The Academy is calling on federal officials to ensure that children are included in SARS-CoV-2 vaccine trials and that a transparent, deliberate approach is taken so that Americans have confidence that the vaccines are safe and effective.
“Children must be included in vaccine trials to best understand any potential unique immune responses and/or unique safety concerns,” AAP President Sara “Sally” H. Goza, M.D., FAAP, said in a letter to U.S. Department of Health and Human Services (HHS) Secretary Alex Azar, J.D., and Food and Drug Administration (FDA) Commissioner Steven M. Hahn, M.D.

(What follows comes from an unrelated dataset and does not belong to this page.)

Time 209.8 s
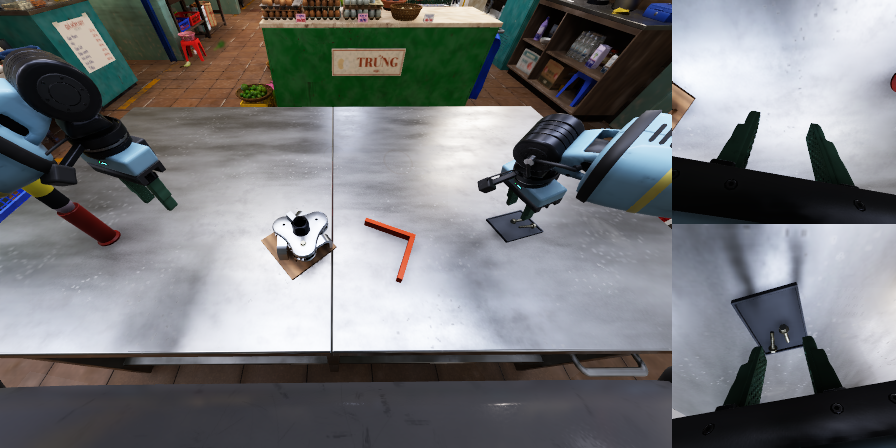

“It would also be less than desirable to have one or more SARS-CoV-2 vaccines licensed or available under Emergency Use Authorization (EUA) at a time when no data have been collected on the safety, tolerability, dose, and regimen for children,” she said.
The letter also states that study subjects should reflect the racial and ethnic diversity of the U.S. population and include pregnant women and those with underlying comorbidities.
Dr. Goza expressed concerns that the anti-vaccine movement is spreading misinformation about a potential SARS-CoV-2 vaccine, which could discourage people from getting the vaccine and decrease confidence in all vaccines.
“The nation’s pediatricians are critically important to the provision of pediatric vaccines, which prevent morbidity and mortality from vaccine preventable diseases,” Dr. Goza said. “As such, the Academy strongly encourages HHS and FDA to ensure that the national approach to the coronavirus pandemic not compromise the trust that American parents have in our existing safe and effective approach to the vaccination of children.”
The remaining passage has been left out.